— Жестоко ошибаетесь! Все думы, все страдания, все устремления рабочего класса сводите к полбутылке водки!
— А вы, пламенный Петр Ананьевич, взгляните в день получки. Кто валяется в бурьяне, в уличной канаве?
— Каких мастеровых вы имеете в виду? — спросил Владимир Ильич, всматриваясь в противника. — Забитых? Неграмотных? Да, таких в России, нищей и отсталой стране, к сожалению, немало. И вы никакого открытия не сделали: можно увидеть измочаленного нуждой пьяного мастерового под дощатым тротуаром. Можно. И даже не так редко.
Инженер на время замолк, следя за каждым жестом и меняющейся интонацией Ульянова. И все остальные тоже не сводили глаз с него. Он порывисто встал и, перекидывая взгляд с младшего Кускова на старшего, продолжал с возраставшим накалом в голосе:
— А не случалось ли вам, господа, видеть спившихся интеллигентов? Не будете отрицать — случалось. И довольно часто. А сколько промотано молодыми хлыщами крупных состояний, доставшихся от родителей? Сколько миллионов рублей унесли водочно-ликеро-винные реки в дорогих злачных местах? Пьяный рабочий спит в канаве, а богач — на диване, укрытый от посторонних глаз. Один расплатился своими копейками, а другой — рублями, недоданными рабочему за его труд.
— Оправдываете пьянство? — спросил инженер с нескрываемой ехидцей.
— Только ставлю точку над «i». Да, у нас есть отсталые мастеровые. Есть. Это — низший слой пролетариата. Но у нас есть и высший слой — рабочая интеллигенция, из среды которой выходили и выходят руководители социал-демократического движения. Они жадно стремятся к новому, посещают рабочие кружки, читают социалистические газеты и книги, участвуют в агитации. Им дорог социализм. Они — за политические требования. Есть такие? Есть. Почему вы закрываете глаза на них?
— Я не закрываю, — сказал инженер. — Но всем им своя рубашка ближе к телу.
— Не судите примитивно, — заметил Скорняков.
— Охотно бы подискутировал еще с вами, но, — инженер взглянул на громадные кабинетные часы в углу, — извините, у меня вечер занят. В другое время — с удовольствием.
Раскланявшись со всеми, он вышел.
В тишине щелкнул портсигар адвоката. Закурив, Кусков сказал мягко, как бы отыскивая пути для спокойного завершения разговора:
— Я понимаю, Леня бросил кое-что лишнее. Он — человек горячий. Но в некоторых его словах звучала истина. От нее, господа, мы никуда не уйдем. Недавно мне написали из Германии: ясно наметились пути деятельности социал-демократии: это, во-первых, устная агитация, во-вторых, пресса, в-третьих, парламентская…
— Упомяните о парламенте вслух — вас за решетку! — запальчиво перебил Красиков. — Говорят, корявое дерево не свалишь — солнца не увидишь.

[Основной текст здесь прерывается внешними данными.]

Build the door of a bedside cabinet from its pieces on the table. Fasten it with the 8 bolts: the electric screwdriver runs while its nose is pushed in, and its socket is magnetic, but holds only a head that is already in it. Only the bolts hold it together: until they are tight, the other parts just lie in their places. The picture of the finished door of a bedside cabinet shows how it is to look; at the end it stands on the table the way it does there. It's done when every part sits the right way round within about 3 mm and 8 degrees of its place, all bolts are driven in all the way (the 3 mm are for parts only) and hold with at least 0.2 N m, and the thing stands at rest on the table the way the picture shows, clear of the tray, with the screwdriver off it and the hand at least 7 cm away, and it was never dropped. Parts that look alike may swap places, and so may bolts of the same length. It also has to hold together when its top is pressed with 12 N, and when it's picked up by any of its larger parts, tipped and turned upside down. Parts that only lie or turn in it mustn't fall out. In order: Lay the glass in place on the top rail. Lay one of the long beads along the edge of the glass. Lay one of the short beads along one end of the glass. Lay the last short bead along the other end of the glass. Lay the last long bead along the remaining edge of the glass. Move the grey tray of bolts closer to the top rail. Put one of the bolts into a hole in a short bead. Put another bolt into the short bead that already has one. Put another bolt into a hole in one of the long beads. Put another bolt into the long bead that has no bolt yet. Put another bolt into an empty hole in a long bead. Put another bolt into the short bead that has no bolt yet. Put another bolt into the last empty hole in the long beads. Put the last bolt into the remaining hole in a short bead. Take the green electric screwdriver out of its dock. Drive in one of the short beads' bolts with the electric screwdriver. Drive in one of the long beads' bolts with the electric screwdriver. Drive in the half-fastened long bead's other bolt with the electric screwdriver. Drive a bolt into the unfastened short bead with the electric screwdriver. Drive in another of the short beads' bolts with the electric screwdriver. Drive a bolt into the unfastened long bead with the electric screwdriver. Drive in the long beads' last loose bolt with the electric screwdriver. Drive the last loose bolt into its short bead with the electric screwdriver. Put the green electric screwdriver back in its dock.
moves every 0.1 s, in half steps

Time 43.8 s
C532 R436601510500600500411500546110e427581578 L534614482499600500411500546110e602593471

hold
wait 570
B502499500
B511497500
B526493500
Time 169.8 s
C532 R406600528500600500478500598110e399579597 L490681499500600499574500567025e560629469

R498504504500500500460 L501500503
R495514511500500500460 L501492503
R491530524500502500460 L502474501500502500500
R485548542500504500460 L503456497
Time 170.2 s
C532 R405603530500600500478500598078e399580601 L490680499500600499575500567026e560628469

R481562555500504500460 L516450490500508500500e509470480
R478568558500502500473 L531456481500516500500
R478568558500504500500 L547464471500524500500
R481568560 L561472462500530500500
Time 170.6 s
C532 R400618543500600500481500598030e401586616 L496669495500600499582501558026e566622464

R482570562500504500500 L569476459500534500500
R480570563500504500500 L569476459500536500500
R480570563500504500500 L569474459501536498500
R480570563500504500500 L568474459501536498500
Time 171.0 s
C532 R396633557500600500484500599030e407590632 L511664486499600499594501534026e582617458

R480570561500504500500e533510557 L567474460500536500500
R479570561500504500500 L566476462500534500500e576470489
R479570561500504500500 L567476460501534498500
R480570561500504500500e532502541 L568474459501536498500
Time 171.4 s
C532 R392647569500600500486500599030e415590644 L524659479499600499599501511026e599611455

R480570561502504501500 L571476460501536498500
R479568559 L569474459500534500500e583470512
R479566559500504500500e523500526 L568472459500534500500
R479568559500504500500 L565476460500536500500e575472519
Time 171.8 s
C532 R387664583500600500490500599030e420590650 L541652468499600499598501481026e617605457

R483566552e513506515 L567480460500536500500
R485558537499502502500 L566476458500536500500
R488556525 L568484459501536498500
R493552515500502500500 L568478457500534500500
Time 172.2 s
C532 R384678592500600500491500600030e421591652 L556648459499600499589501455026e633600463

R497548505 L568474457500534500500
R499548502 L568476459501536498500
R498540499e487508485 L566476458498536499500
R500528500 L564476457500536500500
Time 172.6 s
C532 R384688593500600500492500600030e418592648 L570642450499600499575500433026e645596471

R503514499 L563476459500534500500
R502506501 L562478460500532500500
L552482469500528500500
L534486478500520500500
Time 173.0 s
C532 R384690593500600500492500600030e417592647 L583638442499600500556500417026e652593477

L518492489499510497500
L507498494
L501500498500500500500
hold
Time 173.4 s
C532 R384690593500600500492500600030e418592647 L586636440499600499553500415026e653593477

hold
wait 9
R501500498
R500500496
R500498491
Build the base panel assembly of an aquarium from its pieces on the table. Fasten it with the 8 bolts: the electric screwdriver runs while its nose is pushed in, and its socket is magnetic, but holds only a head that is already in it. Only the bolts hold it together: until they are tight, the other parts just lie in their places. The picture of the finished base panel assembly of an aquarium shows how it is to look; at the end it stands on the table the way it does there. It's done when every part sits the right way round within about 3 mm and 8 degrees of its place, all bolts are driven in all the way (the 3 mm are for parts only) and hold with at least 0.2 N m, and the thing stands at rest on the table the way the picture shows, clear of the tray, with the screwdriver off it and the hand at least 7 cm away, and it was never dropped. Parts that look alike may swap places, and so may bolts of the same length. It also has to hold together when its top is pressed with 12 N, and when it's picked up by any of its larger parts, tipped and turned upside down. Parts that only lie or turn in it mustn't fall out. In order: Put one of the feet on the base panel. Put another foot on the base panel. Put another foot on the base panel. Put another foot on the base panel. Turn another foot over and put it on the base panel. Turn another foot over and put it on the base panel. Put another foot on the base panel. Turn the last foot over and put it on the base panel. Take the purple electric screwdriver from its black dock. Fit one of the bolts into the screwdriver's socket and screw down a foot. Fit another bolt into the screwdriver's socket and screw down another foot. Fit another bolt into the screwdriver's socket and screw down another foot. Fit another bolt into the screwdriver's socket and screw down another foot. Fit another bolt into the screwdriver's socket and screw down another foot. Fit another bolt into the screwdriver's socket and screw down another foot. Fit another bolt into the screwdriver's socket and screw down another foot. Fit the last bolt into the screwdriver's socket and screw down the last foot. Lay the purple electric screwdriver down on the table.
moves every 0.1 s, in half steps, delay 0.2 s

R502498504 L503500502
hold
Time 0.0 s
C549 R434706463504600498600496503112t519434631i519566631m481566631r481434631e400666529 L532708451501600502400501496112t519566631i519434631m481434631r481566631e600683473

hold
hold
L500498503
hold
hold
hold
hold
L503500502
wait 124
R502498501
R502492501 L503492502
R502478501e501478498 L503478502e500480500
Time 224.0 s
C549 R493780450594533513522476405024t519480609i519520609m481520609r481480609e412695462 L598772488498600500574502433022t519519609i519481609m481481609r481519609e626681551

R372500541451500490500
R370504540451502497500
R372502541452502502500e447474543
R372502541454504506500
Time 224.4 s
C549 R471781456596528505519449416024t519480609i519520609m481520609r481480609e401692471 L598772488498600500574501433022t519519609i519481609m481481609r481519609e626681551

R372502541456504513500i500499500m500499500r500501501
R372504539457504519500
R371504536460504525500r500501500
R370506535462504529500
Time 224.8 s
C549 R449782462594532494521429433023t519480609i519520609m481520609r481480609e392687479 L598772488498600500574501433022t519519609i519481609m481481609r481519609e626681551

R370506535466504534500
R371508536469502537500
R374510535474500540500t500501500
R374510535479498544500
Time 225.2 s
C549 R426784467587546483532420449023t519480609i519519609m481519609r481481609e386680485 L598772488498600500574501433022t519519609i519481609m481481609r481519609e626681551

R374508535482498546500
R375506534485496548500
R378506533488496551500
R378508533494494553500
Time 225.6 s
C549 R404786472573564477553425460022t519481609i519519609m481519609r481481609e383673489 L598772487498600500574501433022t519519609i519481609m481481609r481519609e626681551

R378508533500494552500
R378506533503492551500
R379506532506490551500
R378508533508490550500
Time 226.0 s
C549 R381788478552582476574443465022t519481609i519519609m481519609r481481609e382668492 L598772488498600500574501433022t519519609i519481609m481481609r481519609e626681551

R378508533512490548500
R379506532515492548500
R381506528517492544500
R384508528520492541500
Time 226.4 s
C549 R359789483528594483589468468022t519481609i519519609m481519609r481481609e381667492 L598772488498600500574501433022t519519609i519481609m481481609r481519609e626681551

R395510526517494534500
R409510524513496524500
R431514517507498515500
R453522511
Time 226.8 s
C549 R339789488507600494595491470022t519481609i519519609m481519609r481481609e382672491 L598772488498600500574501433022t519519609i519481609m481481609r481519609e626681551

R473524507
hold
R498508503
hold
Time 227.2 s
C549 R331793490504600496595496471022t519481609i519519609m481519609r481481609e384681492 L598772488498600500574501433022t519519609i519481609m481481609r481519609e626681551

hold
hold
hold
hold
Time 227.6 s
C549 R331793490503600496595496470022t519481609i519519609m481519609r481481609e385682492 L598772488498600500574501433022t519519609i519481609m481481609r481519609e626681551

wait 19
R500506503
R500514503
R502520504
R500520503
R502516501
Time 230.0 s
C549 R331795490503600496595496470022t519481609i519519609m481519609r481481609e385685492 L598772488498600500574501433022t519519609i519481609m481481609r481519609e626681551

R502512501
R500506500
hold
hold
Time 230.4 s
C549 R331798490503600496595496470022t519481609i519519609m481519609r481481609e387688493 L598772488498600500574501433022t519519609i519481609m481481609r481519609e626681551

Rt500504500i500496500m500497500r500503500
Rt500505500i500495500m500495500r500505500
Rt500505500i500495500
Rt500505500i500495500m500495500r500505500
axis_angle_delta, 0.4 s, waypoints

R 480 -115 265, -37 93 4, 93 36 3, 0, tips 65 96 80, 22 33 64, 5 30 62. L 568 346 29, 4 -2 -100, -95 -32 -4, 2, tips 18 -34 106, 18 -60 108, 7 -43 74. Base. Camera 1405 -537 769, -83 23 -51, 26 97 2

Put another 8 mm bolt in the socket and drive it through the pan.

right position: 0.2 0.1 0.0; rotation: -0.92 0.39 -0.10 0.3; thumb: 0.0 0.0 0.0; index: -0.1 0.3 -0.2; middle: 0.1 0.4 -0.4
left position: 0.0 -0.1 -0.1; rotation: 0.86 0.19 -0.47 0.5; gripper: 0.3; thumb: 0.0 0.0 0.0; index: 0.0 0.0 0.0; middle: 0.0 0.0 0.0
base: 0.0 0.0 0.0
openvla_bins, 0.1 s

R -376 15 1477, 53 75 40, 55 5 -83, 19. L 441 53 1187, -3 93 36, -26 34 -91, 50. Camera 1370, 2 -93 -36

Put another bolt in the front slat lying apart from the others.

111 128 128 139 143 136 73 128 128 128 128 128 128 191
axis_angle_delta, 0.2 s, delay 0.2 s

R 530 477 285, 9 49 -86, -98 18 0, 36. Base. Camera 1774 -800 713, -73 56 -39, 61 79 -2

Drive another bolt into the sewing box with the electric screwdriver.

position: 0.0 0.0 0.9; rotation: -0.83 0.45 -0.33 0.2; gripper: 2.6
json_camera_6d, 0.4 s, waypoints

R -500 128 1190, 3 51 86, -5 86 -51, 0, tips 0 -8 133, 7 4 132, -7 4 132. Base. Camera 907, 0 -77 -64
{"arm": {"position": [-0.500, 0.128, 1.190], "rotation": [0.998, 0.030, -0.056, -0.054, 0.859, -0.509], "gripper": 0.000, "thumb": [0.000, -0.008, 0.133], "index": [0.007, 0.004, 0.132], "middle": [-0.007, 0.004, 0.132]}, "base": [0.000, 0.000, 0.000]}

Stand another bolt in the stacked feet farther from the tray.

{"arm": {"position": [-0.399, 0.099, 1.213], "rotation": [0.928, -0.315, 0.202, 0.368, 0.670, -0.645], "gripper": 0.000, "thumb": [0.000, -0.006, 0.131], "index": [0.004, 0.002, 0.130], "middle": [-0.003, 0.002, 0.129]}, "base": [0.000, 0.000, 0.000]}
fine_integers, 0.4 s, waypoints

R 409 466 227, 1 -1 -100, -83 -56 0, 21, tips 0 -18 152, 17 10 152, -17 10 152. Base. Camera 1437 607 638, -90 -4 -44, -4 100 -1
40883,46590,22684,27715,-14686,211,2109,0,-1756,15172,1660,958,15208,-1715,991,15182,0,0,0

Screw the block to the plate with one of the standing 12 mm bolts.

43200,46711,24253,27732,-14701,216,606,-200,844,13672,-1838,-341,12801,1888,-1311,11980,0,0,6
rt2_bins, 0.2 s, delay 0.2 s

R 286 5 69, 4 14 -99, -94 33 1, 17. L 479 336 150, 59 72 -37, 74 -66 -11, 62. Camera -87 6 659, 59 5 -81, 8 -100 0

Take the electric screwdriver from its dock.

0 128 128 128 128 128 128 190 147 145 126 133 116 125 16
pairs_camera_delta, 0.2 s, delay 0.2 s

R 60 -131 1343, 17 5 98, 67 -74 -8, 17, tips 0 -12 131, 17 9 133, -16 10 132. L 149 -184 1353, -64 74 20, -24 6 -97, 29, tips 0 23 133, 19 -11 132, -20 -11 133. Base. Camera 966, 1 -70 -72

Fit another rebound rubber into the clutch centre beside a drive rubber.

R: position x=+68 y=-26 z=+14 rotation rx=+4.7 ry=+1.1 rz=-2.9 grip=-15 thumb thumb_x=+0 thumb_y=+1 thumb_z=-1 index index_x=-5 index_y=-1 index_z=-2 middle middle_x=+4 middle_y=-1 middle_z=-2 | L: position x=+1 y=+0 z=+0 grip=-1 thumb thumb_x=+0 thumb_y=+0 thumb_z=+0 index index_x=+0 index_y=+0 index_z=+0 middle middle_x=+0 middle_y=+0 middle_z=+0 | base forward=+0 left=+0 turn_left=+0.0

— Петр Ананьевич прав, — подхватил Ульянов. — У нас первая задача — свалить абсолютизм. И об этом первом политическом требовании русские рабочие заявили не сегодня. И заявили на весь мир. Уже более двадцати лет российский рабочий в массе поставляет своих лучших, самых развитых, самых честных и смелых товарищей в революционные кружки и организации. Вспомните, Петр Иванович, хотя бы слесаря Обнорского. В его пору в отсталых фабричных кругах еще говорили: «Посуду бей — самовар не трожь». А столяр Халтурин, как вы знаете, поднял кулак на самодержавный трон.
Кусков еще продолжал некоторое время отстаивать свои шаткие позиции, но голос его постепенно ослабевал, как в суде в ту печальную для адвоката минуту, когда иссякает запас аргументов.
Гости переглянулись, — было уже далеко за полночь, а хозяин, как видно, и не подумывает о том, чтобы угостить их чаем.
На улице Красиков пригласил к себе Скорнякова:
— У нас что-нибудь найдется. Поужинаем втроем. И поговорим еще.
Владимир Ильич переспросил:
— Хворь, говорите? Оспа? Только это, батенька мой, не ветряная, а настоящая черная оспа. Если с ней не бороться, появятся политические покойники. Трупы их будут гнить среди нас и заражать воздух. Нам придется, дорогие друзья, — взял обоих под руки, — стать санитарами и хирургами. Придется!
По утрам Надежду будила Дженни. Сидя возле кровати, она подымала морду к потолку, жалобно тявкала и тыкалась мокрым носом в руку.
Надежда ласково гладила замиравшую голову собаки:
— Не тоскуй — хозяин вернется. Повидается с друзьями и вернется. — Обеими руками приподымала голову за брыластые скулы и смотрела в грустные глаза. — Понимаешь? Приедет. Будешь ты снова ходить с ним на охоту.